Thursday morning, Martin Cox and I are making the circle at Echo Park Lake, 7 a.m. Martin is an avid bird watcher, and most of what I know about the waterfowl at the lake comes from him. This morning, there are a couple of dozen exercisers -- joggers, Tai Chi practitioners, walkers. Almost all of the people are moving around the lake in a counterclockwise direction, and Martin and I are going the opposite way. Usually, I choose counterclockwise, too, for no particular reason except habit. The homeless people have not yet arrived with blankets and sleeping bags to snooze on the lawns.

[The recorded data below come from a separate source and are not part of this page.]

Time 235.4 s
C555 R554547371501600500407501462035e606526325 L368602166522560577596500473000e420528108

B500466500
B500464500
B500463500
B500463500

I am guessing that some of them keep their things, and sleep, behind Vons on Liberty Street.
Martin and I are talking about the semi-rare Ross's goose who lives at the lake year-round, keeping company with the domestic and Chinese geese.
Martin says Ross, as he calls the goose, is a good example of a certain type of Echo Park resident: one of a kind, came from somewhere else, got separated from its flock, landed here by accident and liked it, keeps odd company. That's the gist of how Martin described the goose, whose gender we don't know. It's a tiny thing, by goose standards, the size of a mallard duck, with delicate features, almost all white but with a flare of black tail feathers. Most Ross geese nest in the far northern reaches of Canada and in Alaska. This one now swims close to Martin and I, calmly taking a look.
Then Martin spots a night-crowned heron fishing on the cement bank of the lake, the second heron we've seen. A few minutes earlier we walked underneath a great blue heron that was sitting high in a eucalyptus tree, its neck curled close to its body. I've seen it before, on the island, which, though connected to the "mainland" of the park by a gated bridge, is off limits to most humans. Martin believes there is a heron nest in the park somewhere, and a few moments later we see a brown speckled heron juvenile.
Like myself, Martin worries that the Prop. O-funded cleanup of the lake will upset the very specific ecosystem here.
The level of activity at 7-something a.m. is much higher than it is at noonish, the hour at which I have usually seen the lake. Cormorants are fishing, the ducks are swimming faster, turtles are not yet sunning. The sun has not yet dried the grass, and so no people practise guitar, play chess or lounge or sleep. The pigeons and other birds are not yet napping. The grebes are busy, but they always seem busy, even at high noon.
Martin has been told by a parks and rec person that the lake is home to some ancient large bass -- huge things that eat the other fish (which are stocked for recreational fishing) and are big enough to eat ducklings on ocassion. People fish for the bass but rarely catch them.
At the lotus bed Martin and I both marveled that there are still blossoms, even a few buds, this late in the season. The other day I counted fourteen. (I had said to myself that if I counted twenty I would blog them.) There are thousands (or at least many hundreds) of pods getting ready to drop. They look like brown shower heads, and they also remind me of radio receivers, tilted or upright, tuned to the music of every direction.
I have been hoping to see a particular mated pair of ducks: the male is black with a large tuft on his head, and the female is white with crisp brown patches. I usually spot them near the island. A friend of Martin's named them Hairdo and Dulce. Today Martin and I see two other black ducks with tufts, but no sign of the pair. Perhaps we'd have met them had we walked counterclockwise.